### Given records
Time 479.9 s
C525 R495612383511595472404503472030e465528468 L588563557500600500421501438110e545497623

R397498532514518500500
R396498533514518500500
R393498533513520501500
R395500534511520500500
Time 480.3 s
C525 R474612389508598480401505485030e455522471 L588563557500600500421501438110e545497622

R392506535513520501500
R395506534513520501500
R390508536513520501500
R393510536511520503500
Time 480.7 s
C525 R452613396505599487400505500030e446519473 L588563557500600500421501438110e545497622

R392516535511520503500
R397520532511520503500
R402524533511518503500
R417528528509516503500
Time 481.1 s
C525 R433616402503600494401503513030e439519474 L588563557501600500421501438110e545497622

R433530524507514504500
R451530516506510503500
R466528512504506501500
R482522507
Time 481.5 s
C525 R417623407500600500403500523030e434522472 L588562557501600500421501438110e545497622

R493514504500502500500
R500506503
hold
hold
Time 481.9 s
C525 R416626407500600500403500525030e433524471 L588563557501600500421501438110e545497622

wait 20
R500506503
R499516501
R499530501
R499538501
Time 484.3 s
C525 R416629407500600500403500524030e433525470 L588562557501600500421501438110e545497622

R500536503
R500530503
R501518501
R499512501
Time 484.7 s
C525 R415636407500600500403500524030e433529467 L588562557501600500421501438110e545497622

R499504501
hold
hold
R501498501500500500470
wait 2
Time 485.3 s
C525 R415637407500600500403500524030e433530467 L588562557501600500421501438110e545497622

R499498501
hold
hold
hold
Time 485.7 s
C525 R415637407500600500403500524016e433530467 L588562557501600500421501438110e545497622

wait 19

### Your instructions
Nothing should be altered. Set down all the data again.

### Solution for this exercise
Time 479.9 s
C525 R495612383511595472404503472030e465528468 L588563557500600500421501438110e545497623

R397498532514518500500
R396498533514518500500
R393498533513520501500
R395500534511520500500
Time 480.3 s
C525 R474612389508598480401505485030e455522471 L588563557500600500421501438110e545497622

R392506535513520501500
R395506534513520501500
R390508536513520501500
R393510536511520503500
Time 480.7 s
C525 R452613396505599487400505500030e446519473 L588563557500600500421501438110e545497622

R392516535511520503500
R397520532511520503500
R402524533511518503500
R417528528509516503500
Time 481.1 s
C525 R433616402503600494401503513030e439519474 L588563557501600500421501438110e545497622

R433530524507514504500
R451530516506510503500
R466528512504506501500
R482522507
Time 481.5 s
C525 R417623407500600500403500523030e434522472 L588562557501600500421501438110e545497622

R493514504500502500500
R500506503
hold
hold
Time 481.9 s
C525 R416626407500600500403500525030e433524471 L588563557501600500421501438110e545497622

wait 20
R500506503
R499516501
R499530501
R499538501
Time 484.3 s
C525 R416629407500600500403500524030e433525470 L588562557501600500421501438110e545497622

R500536503
R500530503
R501518501
R499512501
Time 484.7 s
C525 R415636407500600500403500524030e433529467 L588562557501600500421501438110e545497622

R499504501
hold
hold
R501498501500500500470
wait 2
Time 485.3 s
C525 R415637407500600500403500524030e433530467 L588562557501600500421501438110e545497622

R499498501
hold
hold
hold
Time 485.7 s
C525 R415637407500600500403500524016e433530467 L588562557501600500421501438110e545497622

wait 19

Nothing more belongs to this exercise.